Mamma Mia
Doug Adams writes:
Publisher: Amigo/Rio Grande
Designer: Uwe Rosenberg
Players: 2-5
Mamma Mia is the new game from Uwe Roesenberg, who designed the popular
Bohnanza, as well as the excellent Schnaeppchen Jagd. This new game is
in the same mould as Bohnanza, quirky, lightweight and quite addictive.
The object of Mamma Mia is to fill more pizza orders than your opponents.
This is a card game, where each player takes a set of eight colour coded
"order cards", each depicting a pizza with a specific combination of
ingredients. The rest of the cards are the ingredients cards, with thirteen
each of salami, pineapple, peppers, mushrooms and olives.
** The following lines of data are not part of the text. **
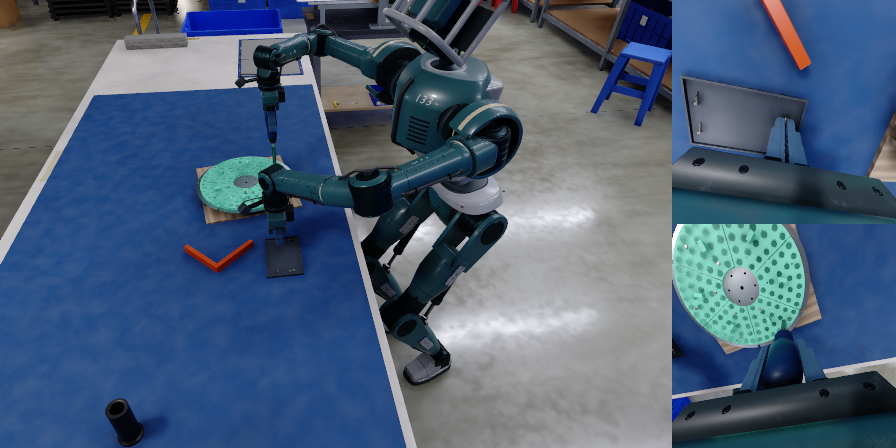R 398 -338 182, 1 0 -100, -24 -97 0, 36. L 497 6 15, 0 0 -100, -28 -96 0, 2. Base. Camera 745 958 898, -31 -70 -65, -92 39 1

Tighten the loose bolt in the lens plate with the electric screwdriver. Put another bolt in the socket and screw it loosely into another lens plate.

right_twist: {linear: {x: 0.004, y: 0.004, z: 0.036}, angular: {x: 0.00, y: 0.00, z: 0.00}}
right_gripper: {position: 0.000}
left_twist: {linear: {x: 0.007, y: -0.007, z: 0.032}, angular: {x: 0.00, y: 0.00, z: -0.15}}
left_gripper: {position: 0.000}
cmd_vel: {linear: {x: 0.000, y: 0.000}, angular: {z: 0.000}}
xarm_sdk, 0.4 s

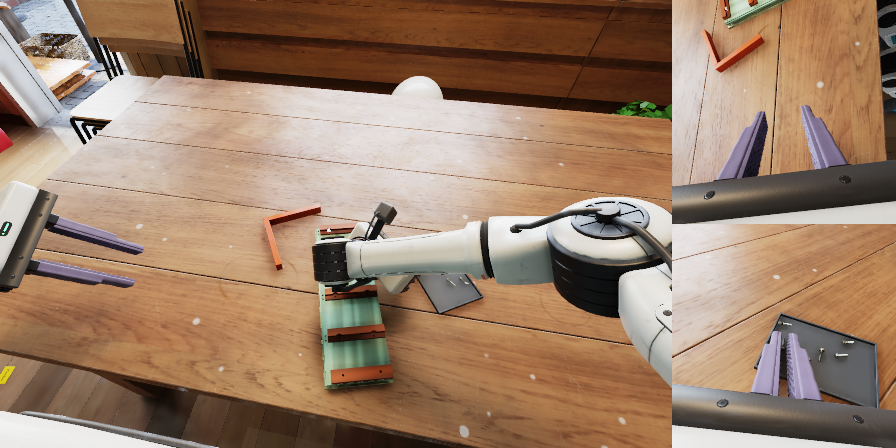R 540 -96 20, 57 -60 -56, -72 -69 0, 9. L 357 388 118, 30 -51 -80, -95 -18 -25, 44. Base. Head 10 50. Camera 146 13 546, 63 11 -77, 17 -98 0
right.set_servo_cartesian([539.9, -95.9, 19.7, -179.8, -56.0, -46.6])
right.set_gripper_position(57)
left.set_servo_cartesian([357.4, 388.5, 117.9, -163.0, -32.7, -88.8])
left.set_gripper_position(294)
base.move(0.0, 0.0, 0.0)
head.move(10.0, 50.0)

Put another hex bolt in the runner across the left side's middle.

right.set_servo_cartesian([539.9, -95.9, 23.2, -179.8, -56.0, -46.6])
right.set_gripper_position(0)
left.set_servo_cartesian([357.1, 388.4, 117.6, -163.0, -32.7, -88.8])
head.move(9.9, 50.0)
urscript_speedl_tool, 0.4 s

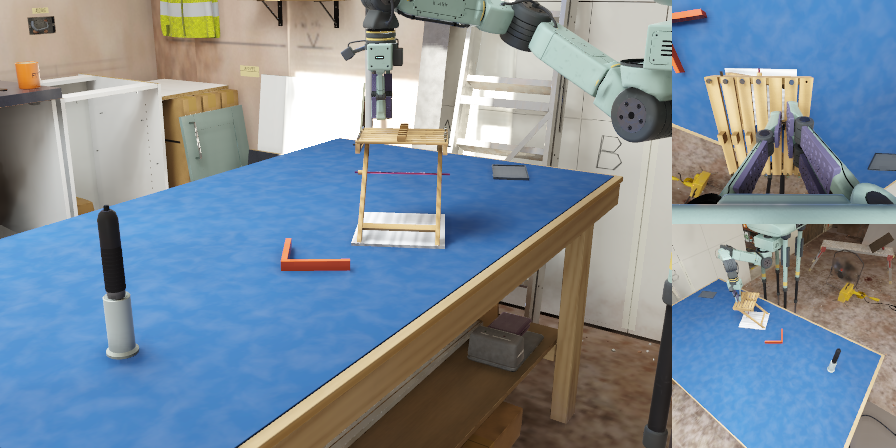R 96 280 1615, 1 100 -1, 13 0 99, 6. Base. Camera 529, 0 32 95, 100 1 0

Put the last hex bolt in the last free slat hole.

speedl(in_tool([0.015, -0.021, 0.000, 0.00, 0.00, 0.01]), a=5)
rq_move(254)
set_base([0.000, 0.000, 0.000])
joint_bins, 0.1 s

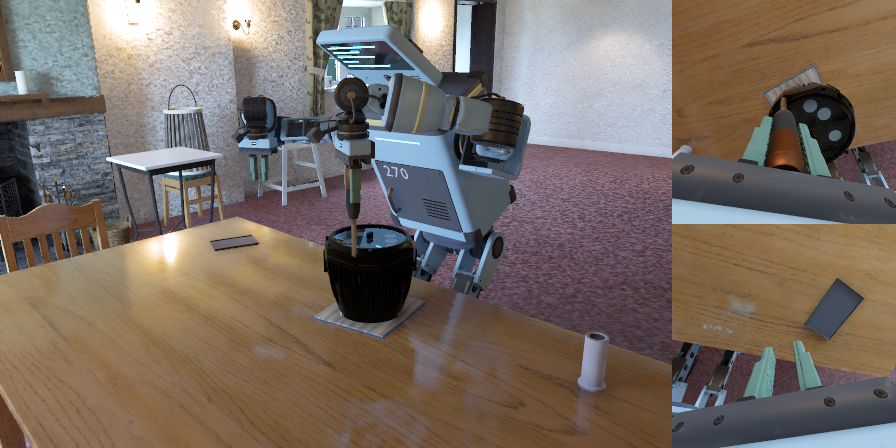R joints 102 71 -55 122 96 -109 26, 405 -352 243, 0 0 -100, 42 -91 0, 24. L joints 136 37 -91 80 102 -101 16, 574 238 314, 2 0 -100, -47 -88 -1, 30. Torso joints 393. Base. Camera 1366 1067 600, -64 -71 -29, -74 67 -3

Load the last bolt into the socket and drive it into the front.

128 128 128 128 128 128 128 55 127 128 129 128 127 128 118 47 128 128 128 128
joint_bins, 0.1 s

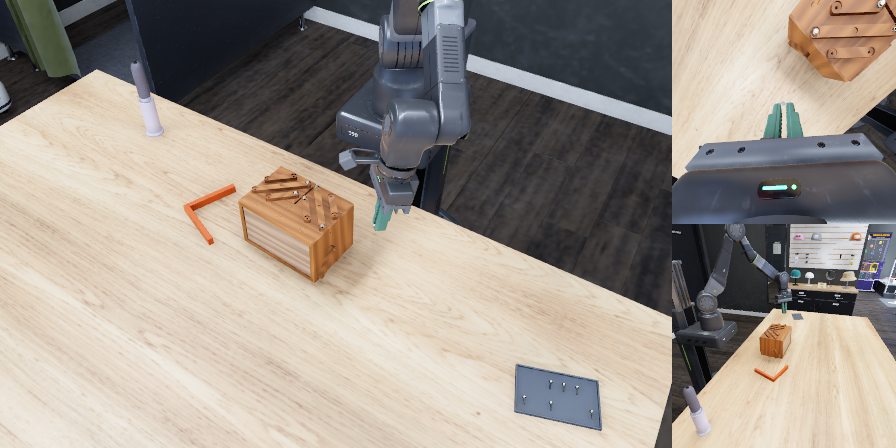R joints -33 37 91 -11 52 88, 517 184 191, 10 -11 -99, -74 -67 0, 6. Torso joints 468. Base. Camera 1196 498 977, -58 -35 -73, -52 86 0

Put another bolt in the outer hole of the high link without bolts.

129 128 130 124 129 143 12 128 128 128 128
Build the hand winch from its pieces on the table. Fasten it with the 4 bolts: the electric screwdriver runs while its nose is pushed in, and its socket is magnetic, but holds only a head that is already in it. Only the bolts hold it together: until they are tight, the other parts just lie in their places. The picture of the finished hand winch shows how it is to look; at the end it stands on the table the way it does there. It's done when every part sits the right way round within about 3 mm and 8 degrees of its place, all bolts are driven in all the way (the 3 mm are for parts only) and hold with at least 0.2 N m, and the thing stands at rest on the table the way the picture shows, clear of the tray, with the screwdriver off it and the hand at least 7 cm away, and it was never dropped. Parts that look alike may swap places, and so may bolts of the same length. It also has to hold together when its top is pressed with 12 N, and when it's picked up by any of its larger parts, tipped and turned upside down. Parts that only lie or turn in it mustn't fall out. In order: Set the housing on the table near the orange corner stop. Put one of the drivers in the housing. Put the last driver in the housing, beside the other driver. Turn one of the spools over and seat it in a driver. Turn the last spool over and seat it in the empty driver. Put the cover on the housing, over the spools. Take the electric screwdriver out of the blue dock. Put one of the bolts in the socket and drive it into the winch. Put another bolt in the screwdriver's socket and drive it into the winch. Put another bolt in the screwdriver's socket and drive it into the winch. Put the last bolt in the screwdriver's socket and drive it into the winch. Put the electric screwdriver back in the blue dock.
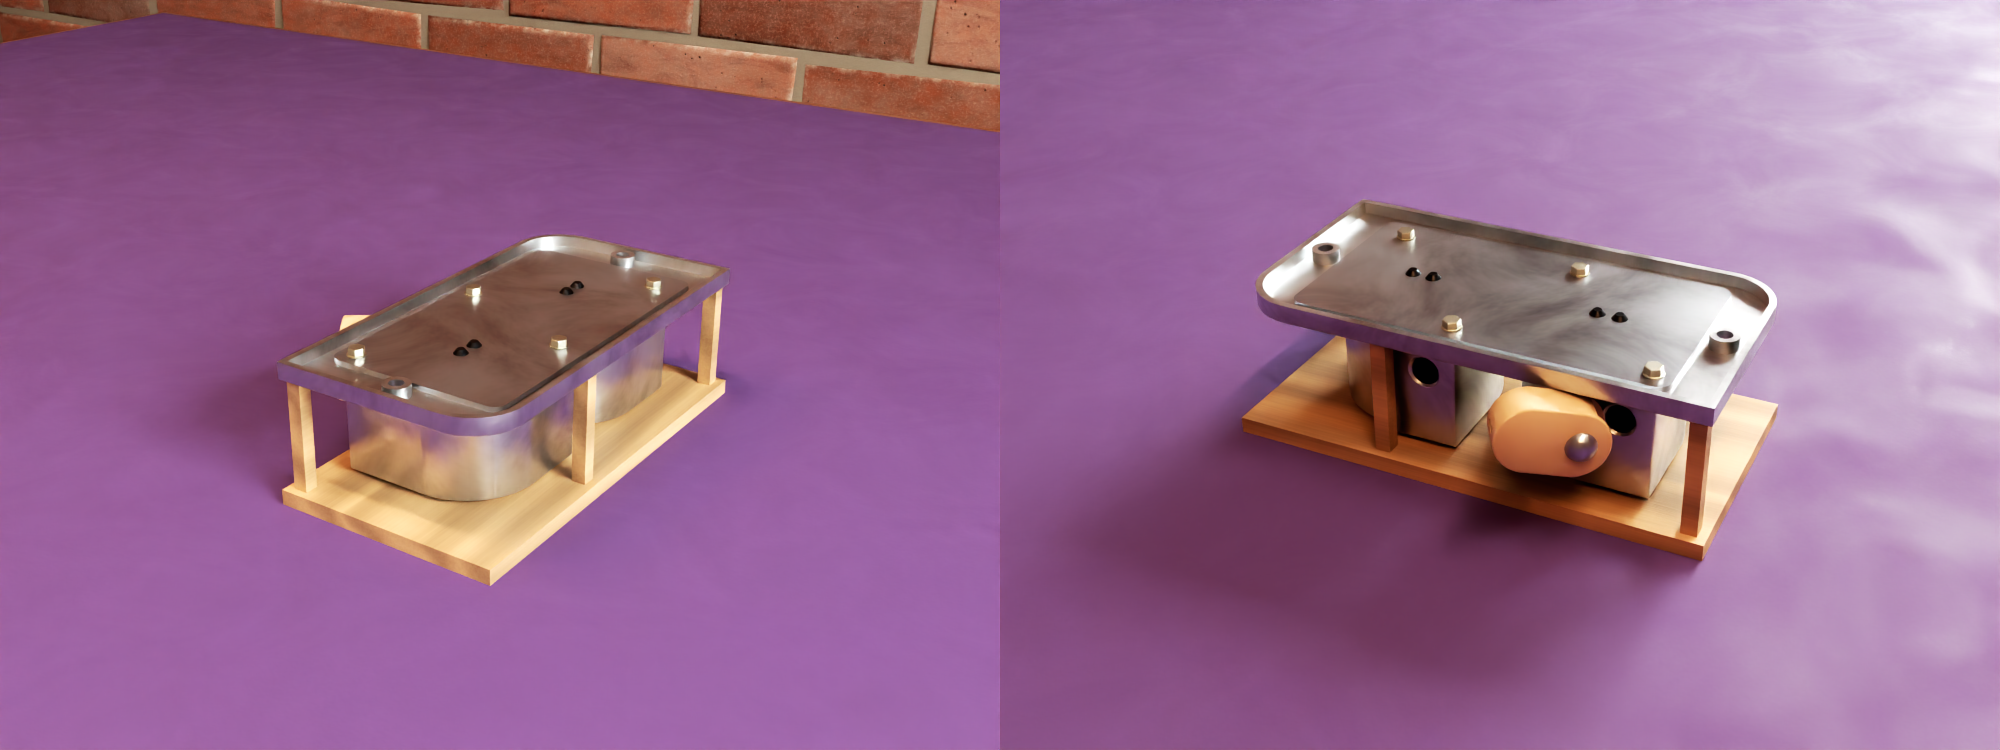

Each player shuffles their order cards and places them face down in front
of themselves. The top order card is drawn, and each player is dealt six
ingredients cards off the ingredients deck, making a hand size of seven cards.
The players take turns to place cards from their hand onto a face up stack
called the "pizza stack". On their turn, each player must play at least one
ingredient card, and optionally extra ingredients cards as long as they are
the same type as the first card. If you've played Bohnanza, just like planting
beans!
The player may then place one pizza order card on top of their just placed
ingredient(s) cards. They fill their hand back up to seven cards hand by
either drawing off the face down common ingredients deck, or by drawing from
their own pizza order deck. They must draw from one, or the other, but not
both.
Play passes around the table until the ingredient stack is empty. What has
happened is the ingredients cards have funnelled through the players hands
and back out into the pizza stack, along with a bunch of pizza order cards.
One special card in the ingredients deck is the Mamma Mia card, and whoever
draws this card is in charge of filling the pizza orders for the round.
The player who is Mamma Mia picks up the pizza deck, flips it over and then
starts turning the cards up, one by one, in the order they were placed there.
Any ingredients cards that are flipped up are sorted by type into a common
pool. When a pizza order is flipped up, the common pool is scanned to see
if the pizza can be created from the ingredients present. If not, the player
who's order is being filled may add cards from their hands to complete the
order. If the pizza is completed, the card is set aside out of the game,
otherwise it is slipped back under that player's pizza stack.
The entire pizza stack is run through, card by card, with pizzas being made,
or given back to the players. This ends a round, with any left over
ingredients in the pool remaining there, while the ingredients that made pizzas
are shuffled to create a new ingredient stack.
Three rounds are played and it's the player who completes the most pizzas that
wins the game, with ingredients held in hand breaking ties.
To be successful at this game, you need a good memory. Groan! But it is true,
you must constantly watch what ingredients are added to the pizza stack and
slip your pizza cards in there when you deem the time right. It comes down to
a gigantic game of chicken, where you and your opponents are holding off
playing order cards into the stack until you're sure the ingredients requires
for that pizza are there. Hesitate and you may get undercut, play too soon and
your pizza may not be made due to lack of ingredients!
The game possibly sounds a bit dull and boring, however it doesn't play that
way. Game play is very fast and there is no downtime as you MUST watch the
pizza stack even when it is not your turn. In short, it works, and Uwe
Rosenberg is rapidly becoming a designer to watch for. Good game, with great
crossover appeal to family and friends.